Gah! I can’t decide whether or not I idolized or merely tolerated Comic Jumper. If you judge a title on the sole merits of its gameplay, then this is the dog’s bollocks. It’s a not-particularly-great shooter that is rife with annoying filler. But yet the overall experience is just so damned strange and amusing that it almost has to be played by anyone that can appreciate a good South Park episode. In trying to write this, I found myself flip-flopping in tone between “this game is a flaming shitturd” and “this game flings flaming shitturds at your mom.” After the realization that I had replayed half the levels and unlocked all of the concept art, I had made up my mind. Seriously, who goes out of their way to unlock concept art? What the hell, eh?

 Remember when we thought Comix Zone was awesome?
 Remember when we thought Comix Zone was awesome?
I suspected that Captain Smiley was the kind of dream hero that someone would’ve invented in grade school during moments of not-studying. The kind of character that only that one person and their friends would find amusing and would never become the star of their own marketable franchise. And I was right, according to those unlockable concept art pieces I wasted too much time getting. According to the game story, Captain Smiley’s comic series sucked so much that children chose going to class over reading it. After the first issue fails, Smiley becomes an indentured servant to developers Twisted Pixel (the game treats the Fourth Wall as if it were the Berlin Wall), and must star in other comic series to raise funds for a franchise reboot.

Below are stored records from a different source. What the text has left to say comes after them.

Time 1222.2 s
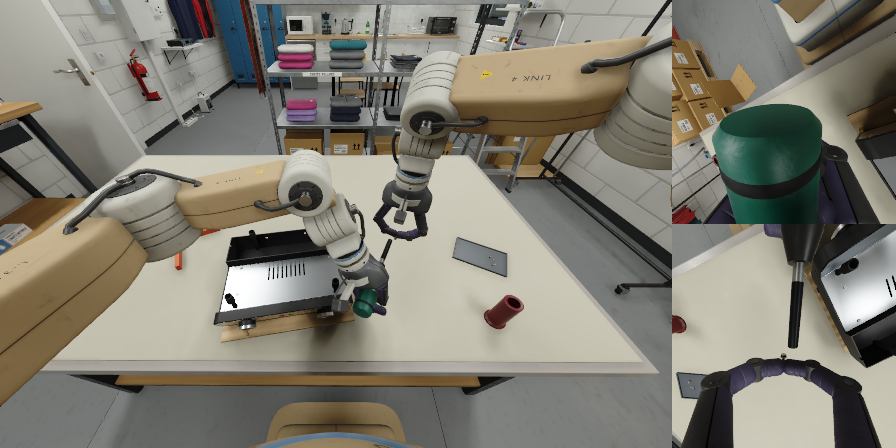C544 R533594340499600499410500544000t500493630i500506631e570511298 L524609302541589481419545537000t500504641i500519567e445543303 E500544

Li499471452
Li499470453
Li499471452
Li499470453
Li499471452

From there, the game gets progressively more insane. Full-motion video of random people that may or may not work for Twisted Pixel are littered all over the place. You deal with the cast of the Captain Smiley series, like the talking star on his chest. Or Brad, the Muscle Beach-bound commando with an army of well-endowed womenbots. Brad has his own theme song, an honour he shares with the game’s stats screen. And how you can visit an arcade and freely purchase The Maw and Splosion Man. Maybe the one off-putting aspect of the game for me was the excess of Twisted Pixel-narcissism. Okay, great, you put yourselves in the game, cute. It does get a tad annoying after awhile.

From there, the game enters cold-blooded parody territory with its different areas. The first sect of levels take place in a loincloth-heavy spoof of Conan the Barbarian, complete with an Arnold soundalike. Then there’s a cel-shaded, very colourful (in many ways) take on Silver Age comics. The very strange values that censors upheld (and didn’t uphold) get a very stern lampooning. Then the game flies off a cliff with two middle fingers held at the sky as Captain Smiley enters the world of manga. Every anime stereotype you can think of (and some that you didn’t want to be reminded of) is brought to the forefront with nil shame. And it is glorious!

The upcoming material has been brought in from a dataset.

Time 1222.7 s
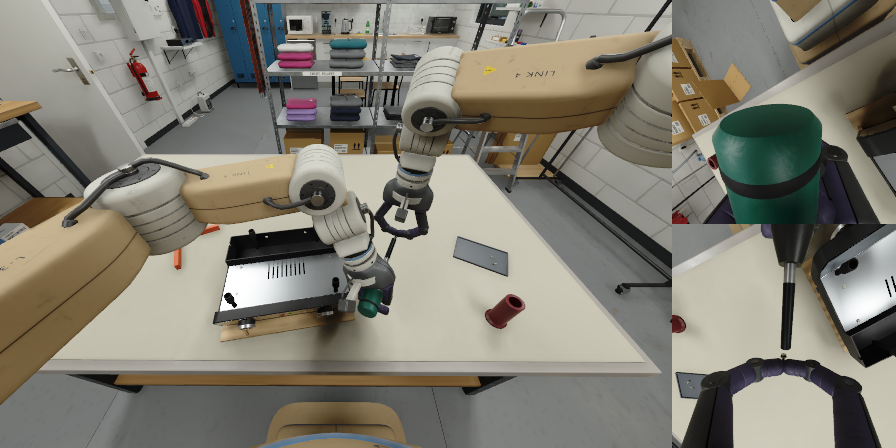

As I’ve mentioned before, the issue with Comic Jumper is that you do have to play it. The base game is a dual-joysticks shooter with platforming. You’ll run from one side of the screen to the other, a lot of enemies appear and you’re expected to extol justice on them. It can get a little bullet hellish at times with the amount of flying lasers slowly darting in your way. Worse, the checkpoints can be on the unforgiving side if you haven’t been upgrading Smiley’s health.

 Depicted: Smiley showing dominance over the female race.
 Depicted: Smiley showing dominance over the female race.
And none of the shooting ever feels gratifying. It takes way too many shots to down a single enemy, and this issue worsens if you don’t make a note to purchase attack upgrades. The seconds it takes to down a single Bradbot is a complete flow-killer. The game attempts to mix up the shooting with assorted on-rails sections, ala Panzer Dragoon, Space Harrier or whatever rail shooter you may have mad love for. But it doesn’t alter the fact that the game’s action feels sluggish as all hell.

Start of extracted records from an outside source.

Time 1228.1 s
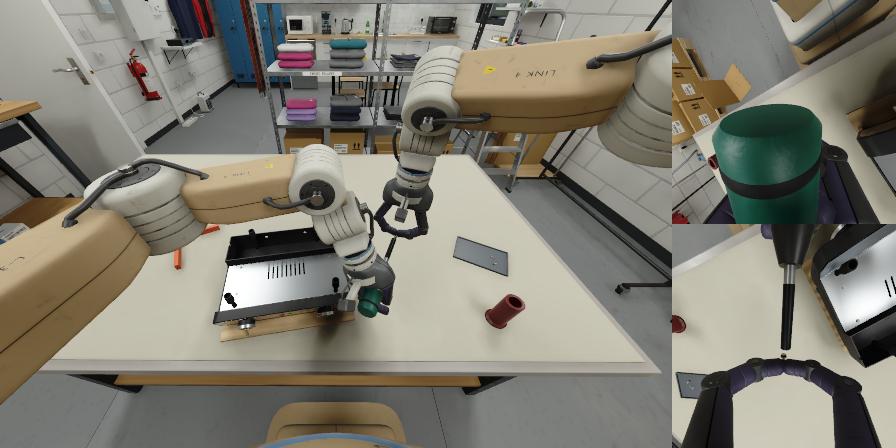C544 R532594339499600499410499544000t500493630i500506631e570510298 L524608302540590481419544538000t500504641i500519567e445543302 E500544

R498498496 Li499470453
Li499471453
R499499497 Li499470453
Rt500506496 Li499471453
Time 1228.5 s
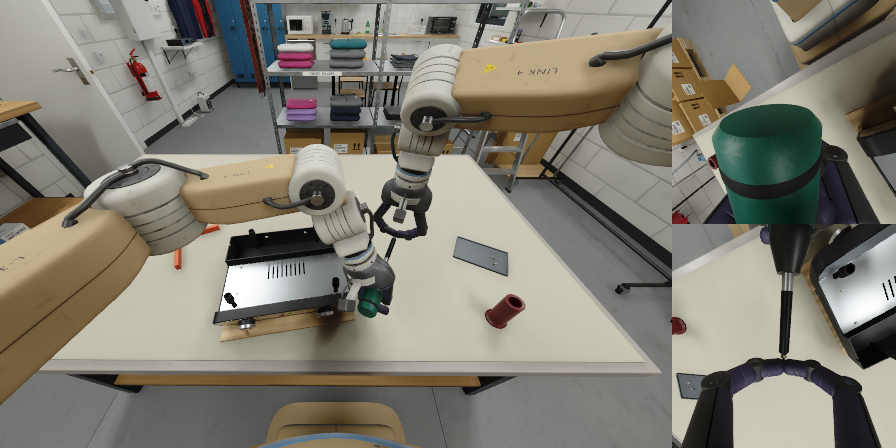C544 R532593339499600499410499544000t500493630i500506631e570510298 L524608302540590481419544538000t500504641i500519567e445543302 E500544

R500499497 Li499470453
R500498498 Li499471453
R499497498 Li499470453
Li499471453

There are also a very small handful of very typical quick time events. And a handful of supremely clunky melee sections where you have to alternate between the “punch one guy” button and “punch two guys on each side” button. And the game has some decidedly creative boss fights that I would have a much higher opinion of, if I weren’t forced into repeating so many of them.

At the same time, I was able to successfully grin and bear all of the nonsense. Perhaps it was because the back and forth banter between Smiley and Star warmed the lower regions of my heart. Or how the game finds the means to get progressively more and more offensive. Or how even the individual bits of concept art, videos and such include charming and humourous backstory.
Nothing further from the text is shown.